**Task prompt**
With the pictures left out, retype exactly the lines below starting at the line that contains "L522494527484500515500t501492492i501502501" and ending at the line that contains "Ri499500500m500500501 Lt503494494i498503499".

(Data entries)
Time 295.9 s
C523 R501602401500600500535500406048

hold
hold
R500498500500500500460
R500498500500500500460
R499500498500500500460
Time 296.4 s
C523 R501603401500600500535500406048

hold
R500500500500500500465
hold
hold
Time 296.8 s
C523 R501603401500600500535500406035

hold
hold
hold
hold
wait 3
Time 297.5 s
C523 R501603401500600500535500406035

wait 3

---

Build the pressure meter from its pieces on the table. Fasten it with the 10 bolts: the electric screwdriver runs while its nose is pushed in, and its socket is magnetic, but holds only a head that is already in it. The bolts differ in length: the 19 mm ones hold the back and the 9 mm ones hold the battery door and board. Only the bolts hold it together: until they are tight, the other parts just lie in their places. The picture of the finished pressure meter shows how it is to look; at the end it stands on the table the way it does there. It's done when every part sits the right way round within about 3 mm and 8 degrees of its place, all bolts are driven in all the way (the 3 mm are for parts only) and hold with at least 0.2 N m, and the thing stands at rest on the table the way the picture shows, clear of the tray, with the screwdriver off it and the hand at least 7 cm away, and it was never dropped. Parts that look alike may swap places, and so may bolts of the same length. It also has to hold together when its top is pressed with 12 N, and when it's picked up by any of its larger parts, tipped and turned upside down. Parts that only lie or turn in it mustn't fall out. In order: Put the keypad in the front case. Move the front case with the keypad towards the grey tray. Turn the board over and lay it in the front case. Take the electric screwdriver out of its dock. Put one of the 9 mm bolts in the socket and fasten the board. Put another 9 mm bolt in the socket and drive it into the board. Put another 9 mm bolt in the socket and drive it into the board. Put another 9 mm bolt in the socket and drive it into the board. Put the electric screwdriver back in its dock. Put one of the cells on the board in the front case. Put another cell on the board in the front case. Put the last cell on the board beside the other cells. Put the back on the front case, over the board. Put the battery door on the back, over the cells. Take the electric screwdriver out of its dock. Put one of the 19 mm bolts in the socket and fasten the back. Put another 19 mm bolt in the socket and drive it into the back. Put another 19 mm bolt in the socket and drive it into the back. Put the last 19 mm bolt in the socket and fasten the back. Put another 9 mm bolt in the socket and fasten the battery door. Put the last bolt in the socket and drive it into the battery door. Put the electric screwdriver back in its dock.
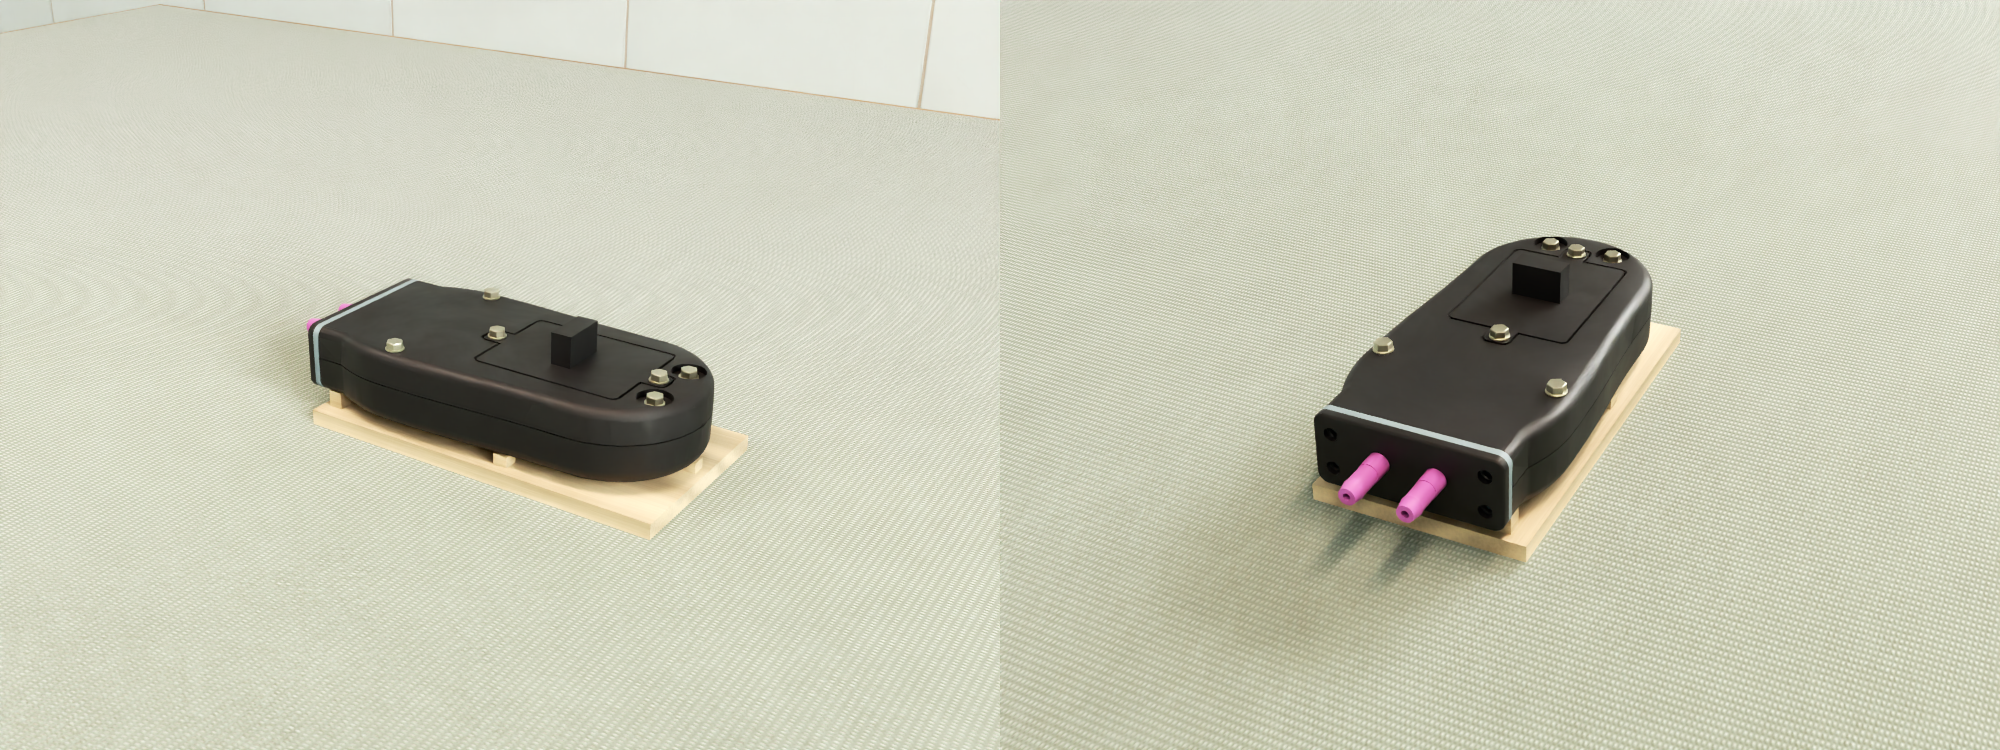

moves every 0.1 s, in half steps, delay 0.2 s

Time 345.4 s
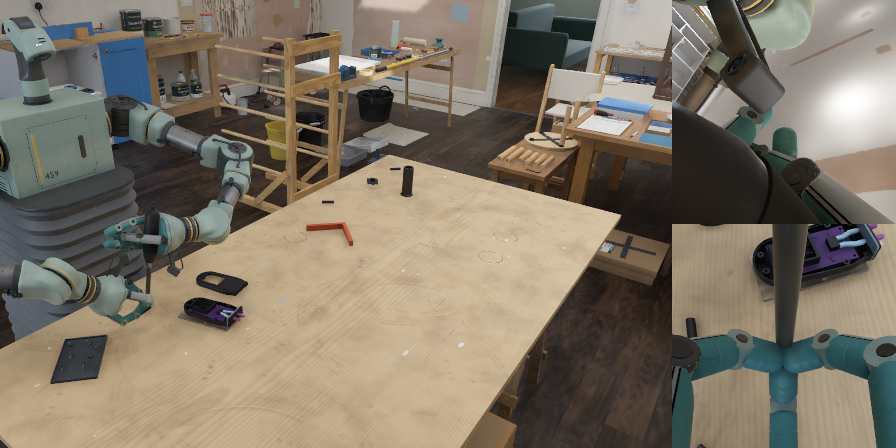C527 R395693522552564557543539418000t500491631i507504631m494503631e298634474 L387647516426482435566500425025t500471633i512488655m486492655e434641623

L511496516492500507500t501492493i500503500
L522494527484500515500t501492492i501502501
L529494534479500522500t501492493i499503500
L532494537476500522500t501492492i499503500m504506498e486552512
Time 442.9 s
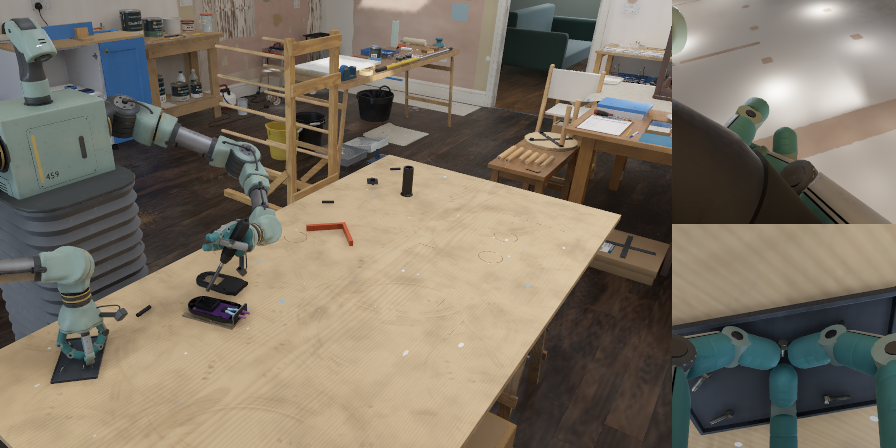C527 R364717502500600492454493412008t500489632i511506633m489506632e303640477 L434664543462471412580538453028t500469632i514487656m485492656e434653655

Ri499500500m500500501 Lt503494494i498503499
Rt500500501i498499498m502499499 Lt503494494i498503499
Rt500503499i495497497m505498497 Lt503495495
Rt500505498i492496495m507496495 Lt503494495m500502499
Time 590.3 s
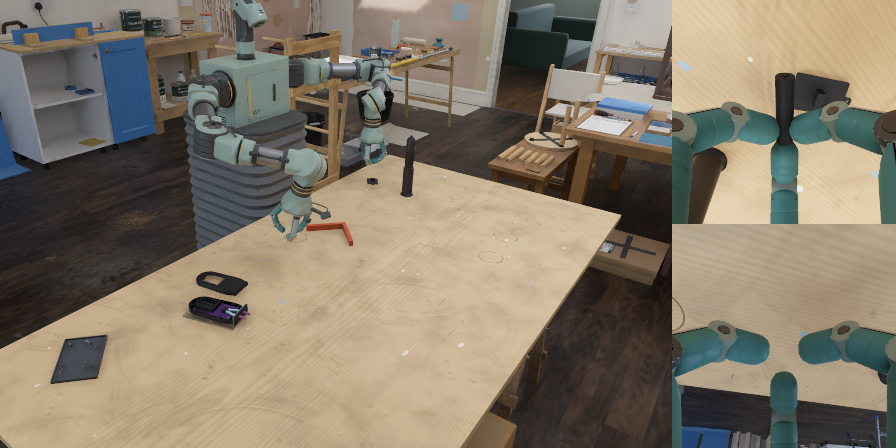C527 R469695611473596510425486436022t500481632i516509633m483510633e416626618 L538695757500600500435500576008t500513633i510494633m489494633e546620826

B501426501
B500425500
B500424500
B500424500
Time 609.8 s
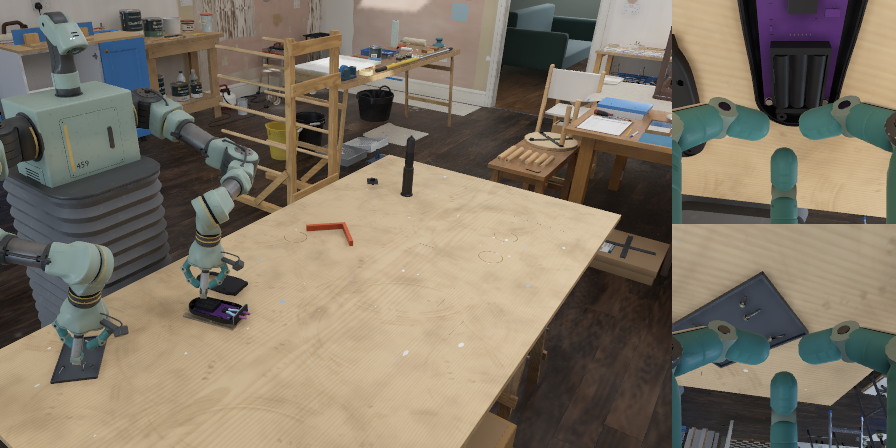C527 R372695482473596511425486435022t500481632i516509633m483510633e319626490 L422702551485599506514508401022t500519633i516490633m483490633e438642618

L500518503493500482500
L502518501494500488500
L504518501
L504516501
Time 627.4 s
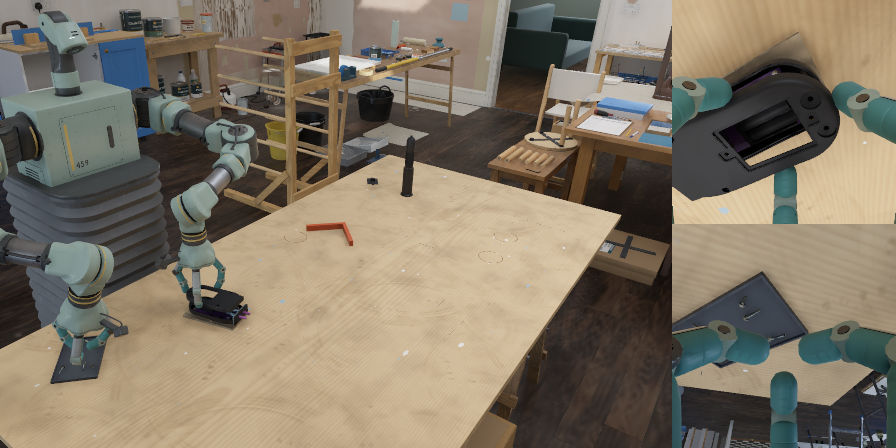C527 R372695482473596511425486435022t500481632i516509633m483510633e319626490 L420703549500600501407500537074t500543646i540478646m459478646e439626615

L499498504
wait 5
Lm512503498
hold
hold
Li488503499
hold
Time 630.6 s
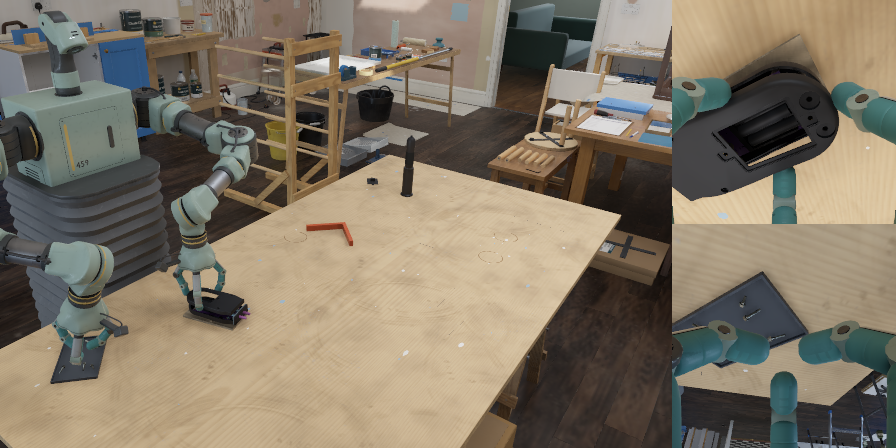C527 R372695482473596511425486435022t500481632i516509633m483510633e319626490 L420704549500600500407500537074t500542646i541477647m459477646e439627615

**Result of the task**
L522494527484500515500t501492492i501502501
L529494534479500522500t501492493i499503500
L532494537476500522500t501492492i499503500m504506498e486552512
Time 442.9 s
C527 R364717502500600492454493412008t500489632i511506633m489506632e303640477 L434664543462471412580538453028t500469632i514487656m485492656e434653655

Ri499500500m500500501 Lt503494494i498503499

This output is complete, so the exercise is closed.